Kami tidak punya wewenang membatalkan penerbangan. Jadi, tidak bisa kami menutup bandara
Palangka Raya (ANTARA News) - Petugas Bandara Tjilik Riwut tetap disiagakan walau penerbangan dari dan menuju kota Palangka Raya dibatalkan akibat kabut asap pekat yang membuat jarak pandang kurang dari batas normal.

Alasan petugas tetap standby di lapangan karena kabut asap sewaktu-waktu dapat berkurang dan maskapai penerbangan bisa mendarat ataupu berangkat, kata Kepala Bandara Tjilik Riwu,t Usman Effendi, di Palangka Raya, Minggu.

"Pembatalan keberangkatan ataupun tiba itu kan yang berwenang pihak airline atau badan usaha angkutan udara. Kami tidak punya wewenang membatalkan penerbangan. Jadi, tidak bisa kami menutup bandara," ucapnya.

Usman mengemukakan, penutupan bandara dapat dilakukan apabila landasan pacu maupun peralatan terganggu serta kekurangan personil dalam melayani maskapai penerbangan.

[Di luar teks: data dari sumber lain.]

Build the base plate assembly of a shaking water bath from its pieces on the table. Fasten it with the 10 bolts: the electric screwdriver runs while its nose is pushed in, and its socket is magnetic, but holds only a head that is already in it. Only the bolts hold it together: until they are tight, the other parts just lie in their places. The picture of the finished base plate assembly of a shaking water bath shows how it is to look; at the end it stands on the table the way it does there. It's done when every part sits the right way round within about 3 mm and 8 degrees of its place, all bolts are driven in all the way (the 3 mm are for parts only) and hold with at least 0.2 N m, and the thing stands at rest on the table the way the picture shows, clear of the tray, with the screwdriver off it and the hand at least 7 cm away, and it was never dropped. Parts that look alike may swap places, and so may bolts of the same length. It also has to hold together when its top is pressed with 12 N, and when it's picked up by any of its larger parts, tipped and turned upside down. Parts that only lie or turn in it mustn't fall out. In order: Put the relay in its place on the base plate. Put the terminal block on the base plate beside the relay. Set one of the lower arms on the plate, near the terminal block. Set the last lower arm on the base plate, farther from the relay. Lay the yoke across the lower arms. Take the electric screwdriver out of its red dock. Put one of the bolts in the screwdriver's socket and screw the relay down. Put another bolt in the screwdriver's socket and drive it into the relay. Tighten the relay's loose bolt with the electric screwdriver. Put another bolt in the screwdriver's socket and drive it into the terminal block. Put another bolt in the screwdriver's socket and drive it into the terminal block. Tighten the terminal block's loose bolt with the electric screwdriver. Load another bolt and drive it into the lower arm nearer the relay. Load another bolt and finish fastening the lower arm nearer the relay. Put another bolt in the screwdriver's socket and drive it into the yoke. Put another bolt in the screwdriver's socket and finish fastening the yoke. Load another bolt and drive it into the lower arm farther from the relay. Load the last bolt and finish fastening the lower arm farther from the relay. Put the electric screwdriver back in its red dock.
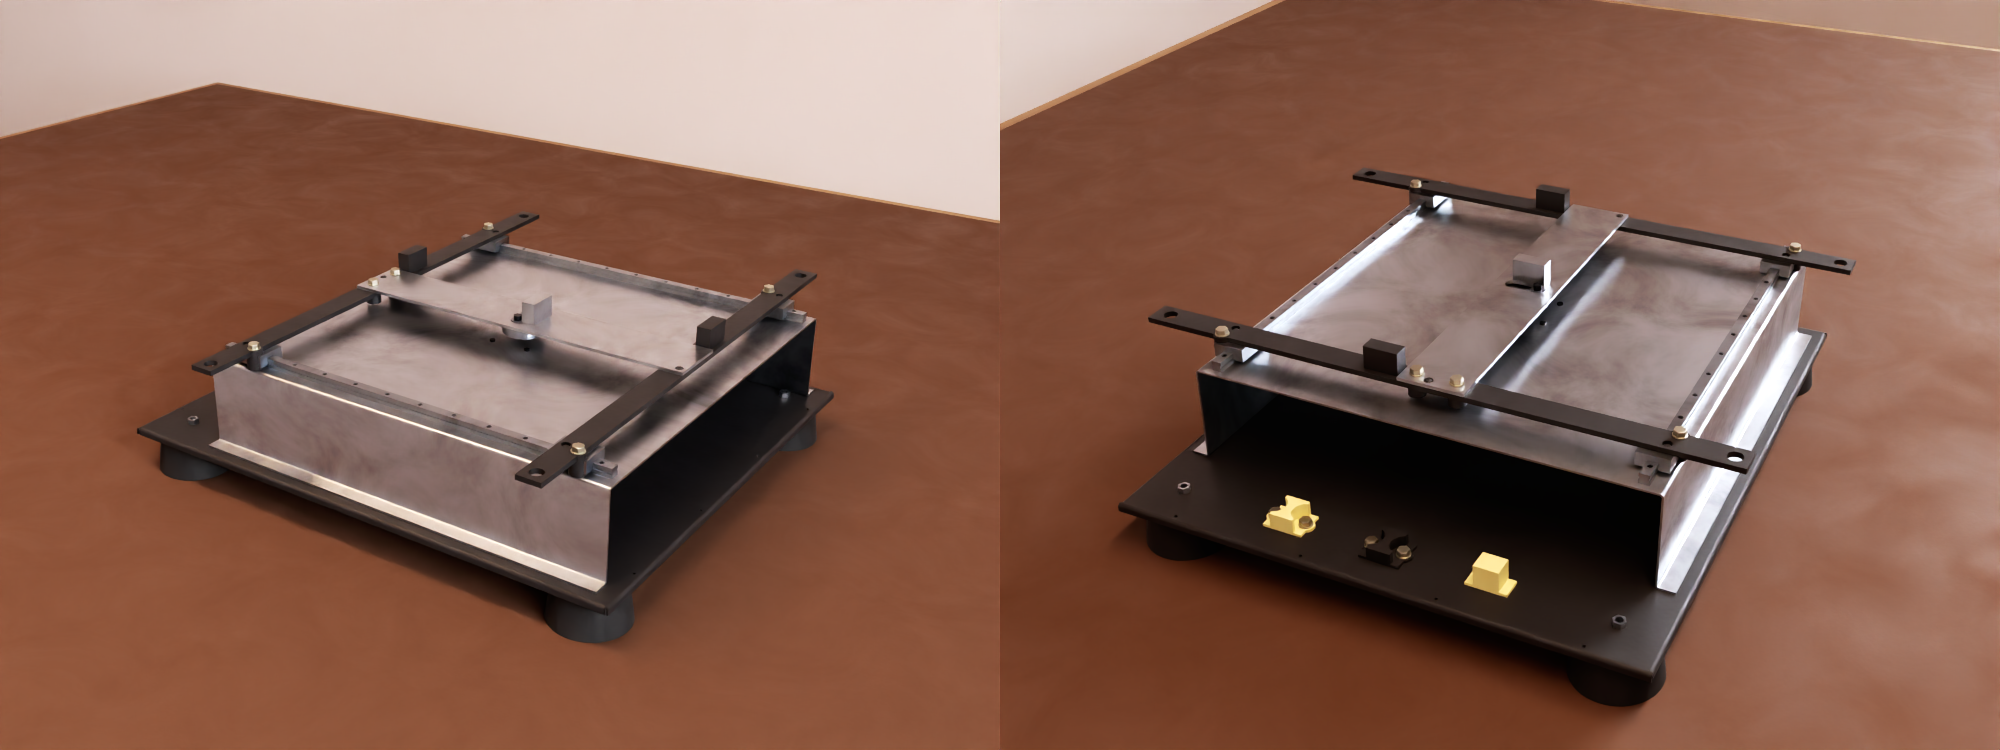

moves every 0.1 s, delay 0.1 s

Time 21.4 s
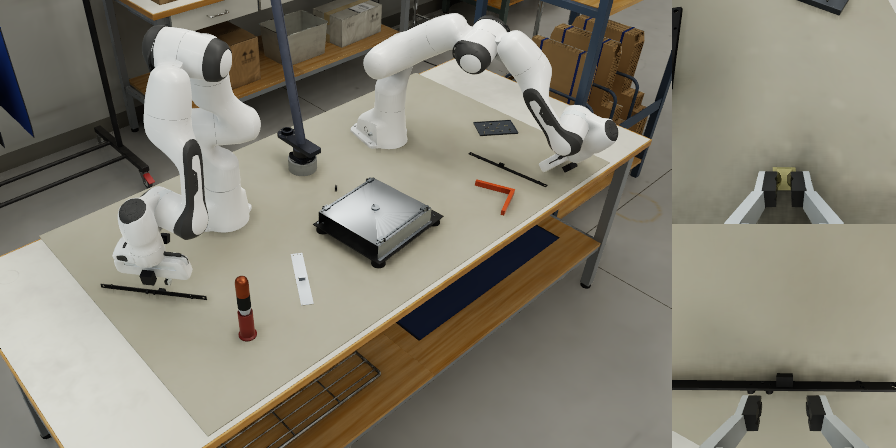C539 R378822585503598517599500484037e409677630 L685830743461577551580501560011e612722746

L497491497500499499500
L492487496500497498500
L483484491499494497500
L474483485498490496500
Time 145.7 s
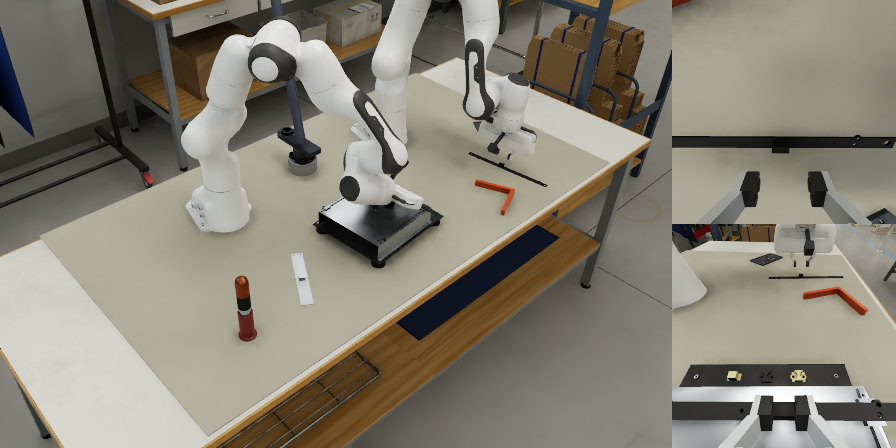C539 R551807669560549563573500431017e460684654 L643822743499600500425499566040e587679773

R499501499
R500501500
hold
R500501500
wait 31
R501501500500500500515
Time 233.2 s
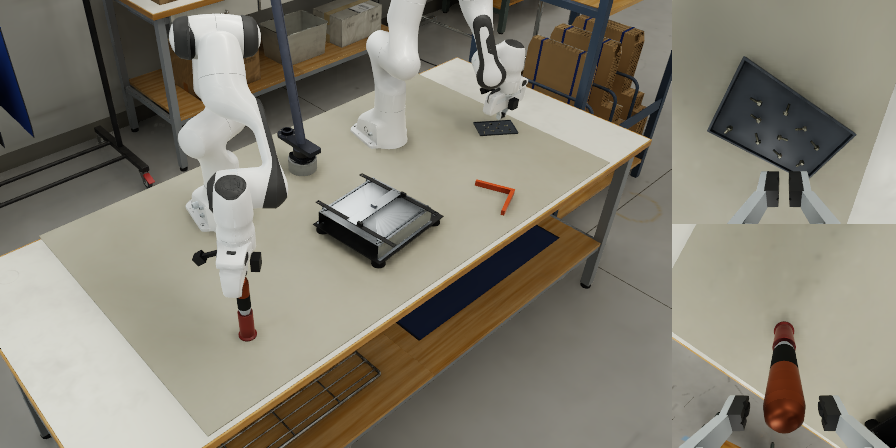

Dia mengatakan sejauh ini semua hal itu berfungsi dengan baik, sehingga tidak ada alasan untuk menutup bandara. Bahkan jika pihak maskapai penerbangan menyatakan siap untuk berangkat atau mendarat di Tjilik Riwut, tetap harus difasilitasi.

"Kabut asap ini kan berubah sewaktu-waktu. Pagi bisa jarak pandang hanya 200 meter, tapi siang atau sore hingga malam hari menjadi 500-700 meter. Ini juga menjadi alasan kenapa bandara tidak ditutup," katanya.

Kepala Bandara Tjilik Riwut mengakui jarak pandang terparah, Sabtu (26/9), hanya berkisar 200 meter pada pagi hari dan siang hingga malam hari menurun menjadi 50 meter, sehingga tidak ada satupun penerbangan yang berangkat atau mendarat di Bandara Tjilik Riwut.

Dia mengatakan jarak pandang, Minggu (27/9), cenderung cerah namun tetap belum sampai batas normal. Hal ini yang membuat pihak maskapai penerbangan belum ada yang berani mendarat ataupun berangkat.

"Kita berharap siang hingga sore hari kabut asap tidak terlalu pekat, karena banyak masyarakat dari dan menuju Palangka Raya yang terpaksa batal atau berangkat dari bandara di Banjarmasin," demikian Usman.